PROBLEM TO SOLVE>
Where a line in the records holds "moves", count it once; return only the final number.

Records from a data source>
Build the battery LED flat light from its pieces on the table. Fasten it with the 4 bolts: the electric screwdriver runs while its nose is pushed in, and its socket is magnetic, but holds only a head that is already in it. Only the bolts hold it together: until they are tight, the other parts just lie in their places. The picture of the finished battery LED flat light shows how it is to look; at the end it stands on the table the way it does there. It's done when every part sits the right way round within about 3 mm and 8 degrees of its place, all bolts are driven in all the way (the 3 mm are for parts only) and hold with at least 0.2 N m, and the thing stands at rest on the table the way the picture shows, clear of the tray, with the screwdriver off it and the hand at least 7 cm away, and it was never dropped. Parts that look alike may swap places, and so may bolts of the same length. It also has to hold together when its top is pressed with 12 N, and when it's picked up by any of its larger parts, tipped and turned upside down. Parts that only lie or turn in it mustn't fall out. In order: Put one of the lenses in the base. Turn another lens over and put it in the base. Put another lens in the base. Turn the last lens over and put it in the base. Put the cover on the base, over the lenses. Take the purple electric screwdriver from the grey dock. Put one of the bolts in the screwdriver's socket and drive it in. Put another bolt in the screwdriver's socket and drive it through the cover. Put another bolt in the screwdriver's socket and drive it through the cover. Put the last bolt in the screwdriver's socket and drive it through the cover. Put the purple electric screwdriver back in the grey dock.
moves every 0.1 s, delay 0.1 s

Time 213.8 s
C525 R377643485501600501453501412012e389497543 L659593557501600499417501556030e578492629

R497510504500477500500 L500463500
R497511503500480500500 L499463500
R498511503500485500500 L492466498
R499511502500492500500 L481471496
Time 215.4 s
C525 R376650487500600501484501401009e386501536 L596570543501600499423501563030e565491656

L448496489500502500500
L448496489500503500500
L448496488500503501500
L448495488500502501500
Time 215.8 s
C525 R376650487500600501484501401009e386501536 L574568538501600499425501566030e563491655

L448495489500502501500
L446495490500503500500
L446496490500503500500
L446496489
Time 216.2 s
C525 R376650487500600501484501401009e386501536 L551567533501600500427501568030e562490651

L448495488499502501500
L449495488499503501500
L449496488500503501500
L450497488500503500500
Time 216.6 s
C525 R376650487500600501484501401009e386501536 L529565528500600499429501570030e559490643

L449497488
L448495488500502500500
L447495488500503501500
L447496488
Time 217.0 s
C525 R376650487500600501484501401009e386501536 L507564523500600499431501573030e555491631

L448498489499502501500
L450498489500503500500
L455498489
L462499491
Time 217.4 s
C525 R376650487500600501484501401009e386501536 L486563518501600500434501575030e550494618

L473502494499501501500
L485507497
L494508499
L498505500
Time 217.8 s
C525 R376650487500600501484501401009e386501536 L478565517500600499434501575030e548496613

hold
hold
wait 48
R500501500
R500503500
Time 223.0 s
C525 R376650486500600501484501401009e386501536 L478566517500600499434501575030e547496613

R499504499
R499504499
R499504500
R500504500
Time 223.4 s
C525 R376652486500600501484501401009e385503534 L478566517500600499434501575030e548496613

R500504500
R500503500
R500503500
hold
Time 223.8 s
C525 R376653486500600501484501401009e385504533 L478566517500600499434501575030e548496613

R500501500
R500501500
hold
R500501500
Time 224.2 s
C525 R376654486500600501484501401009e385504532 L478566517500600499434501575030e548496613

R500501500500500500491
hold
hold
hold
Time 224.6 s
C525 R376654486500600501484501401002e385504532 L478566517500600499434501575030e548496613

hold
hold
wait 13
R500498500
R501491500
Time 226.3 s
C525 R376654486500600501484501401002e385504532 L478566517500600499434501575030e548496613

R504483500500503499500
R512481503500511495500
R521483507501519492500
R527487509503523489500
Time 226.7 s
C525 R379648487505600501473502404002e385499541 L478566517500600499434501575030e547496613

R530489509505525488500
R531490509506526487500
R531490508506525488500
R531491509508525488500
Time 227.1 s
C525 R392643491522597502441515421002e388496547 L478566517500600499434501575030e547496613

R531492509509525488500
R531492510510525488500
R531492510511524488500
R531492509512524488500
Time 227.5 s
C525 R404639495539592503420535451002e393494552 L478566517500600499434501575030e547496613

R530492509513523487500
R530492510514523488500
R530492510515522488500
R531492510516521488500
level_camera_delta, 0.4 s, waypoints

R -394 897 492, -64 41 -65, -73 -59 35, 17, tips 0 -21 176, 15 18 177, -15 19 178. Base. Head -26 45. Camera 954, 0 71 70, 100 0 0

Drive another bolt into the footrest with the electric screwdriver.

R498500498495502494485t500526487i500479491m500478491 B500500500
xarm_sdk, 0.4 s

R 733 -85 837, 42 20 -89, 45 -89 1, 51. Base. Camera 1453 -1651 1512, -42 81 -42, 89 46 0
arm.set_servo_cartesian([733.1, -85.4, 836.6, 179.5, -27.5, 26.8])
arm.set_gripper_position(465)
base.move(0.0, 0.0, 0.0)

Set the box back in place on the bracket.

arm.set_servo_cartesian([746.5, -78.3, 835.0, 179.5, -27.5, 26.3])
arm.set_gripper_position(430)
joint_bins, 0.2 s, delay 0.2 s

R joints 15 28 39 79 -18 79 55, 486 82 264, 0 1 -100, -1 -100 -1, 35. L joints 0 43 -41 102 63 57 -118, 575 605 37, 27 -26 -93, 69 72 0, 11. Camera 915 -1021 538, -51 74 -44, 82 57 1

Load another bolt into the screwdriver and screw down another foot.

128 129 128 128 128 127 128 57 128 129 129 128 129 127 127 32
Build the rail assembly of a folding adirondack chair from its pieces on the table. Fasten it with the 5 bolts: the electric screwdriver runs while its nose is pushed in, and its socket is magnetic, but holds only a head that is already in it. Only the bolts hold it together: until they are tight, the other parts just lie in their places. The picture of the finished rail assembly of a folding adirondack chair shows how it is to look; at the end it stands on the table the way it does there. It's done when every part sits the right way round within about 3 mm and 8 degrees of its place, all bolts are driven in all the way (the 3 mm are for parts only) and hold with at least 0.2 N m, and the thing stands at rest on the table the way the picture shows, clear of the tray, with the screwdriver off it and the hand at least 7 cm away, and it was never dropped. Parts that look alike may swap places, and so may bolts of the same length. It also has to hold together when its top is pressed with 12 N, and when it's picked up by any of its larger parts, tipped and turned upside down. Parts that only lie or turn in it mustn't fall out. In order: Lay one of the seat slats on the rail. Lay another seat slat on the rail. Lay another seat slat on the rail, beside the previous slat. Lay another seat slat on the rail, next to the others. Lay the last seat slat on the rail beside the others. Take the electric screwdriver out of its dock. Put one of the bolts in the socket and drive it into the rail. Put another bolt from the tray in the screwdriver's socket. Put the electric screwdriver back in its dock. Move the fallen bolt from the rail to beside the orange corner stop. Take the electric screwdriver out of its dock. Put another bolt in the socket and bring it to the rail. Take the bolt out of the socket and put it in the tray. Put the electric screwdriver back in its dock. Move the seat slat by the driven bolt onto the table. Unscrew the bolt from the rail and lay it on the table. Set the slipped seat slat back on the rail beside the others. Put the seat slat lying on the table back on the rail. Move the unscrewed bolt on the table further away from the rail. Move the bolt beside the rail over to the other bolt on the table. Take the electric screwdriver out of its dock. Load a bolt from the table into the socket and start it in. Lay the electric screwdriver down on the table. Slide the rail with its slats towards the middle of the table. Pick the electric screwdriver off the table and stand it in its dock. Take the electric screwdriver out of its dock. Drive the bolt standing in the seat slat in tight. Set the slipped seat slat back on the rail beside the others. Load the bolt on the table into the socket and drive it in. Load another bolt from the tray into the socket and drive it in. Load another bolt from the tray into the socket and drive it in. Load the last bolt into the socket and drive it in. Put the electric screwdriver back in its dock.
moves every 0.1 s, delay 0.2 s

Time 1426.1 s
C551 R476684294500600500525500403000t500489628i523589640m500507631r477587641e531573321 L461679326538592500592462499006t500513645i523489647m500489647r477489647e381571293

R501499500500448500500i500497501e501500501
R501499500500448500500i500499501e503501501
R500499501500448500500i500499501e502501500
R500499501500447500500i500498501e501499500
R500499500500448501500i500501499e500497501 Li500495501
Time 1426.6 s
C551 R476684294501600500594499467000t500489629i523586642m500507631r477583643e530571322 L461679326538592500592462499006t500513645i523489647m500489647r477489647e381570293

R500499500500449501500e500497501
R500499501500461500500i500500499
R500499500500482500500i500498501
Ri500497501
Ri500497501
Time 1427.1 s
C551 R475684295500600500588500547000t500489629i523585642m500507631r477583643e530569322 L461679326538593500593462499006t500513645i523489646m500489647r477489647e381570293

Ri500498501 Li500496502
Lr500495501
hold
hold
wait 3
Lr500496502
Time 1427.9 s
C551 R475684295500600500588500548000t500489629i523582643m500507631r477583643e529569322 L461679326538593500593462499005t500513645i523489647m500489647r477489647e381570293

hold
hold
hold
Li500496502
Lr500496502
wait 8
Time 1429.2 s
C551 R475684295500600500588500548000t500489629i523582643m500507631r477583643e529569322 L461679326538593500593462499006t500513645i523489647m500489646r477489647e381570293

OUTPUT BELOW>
2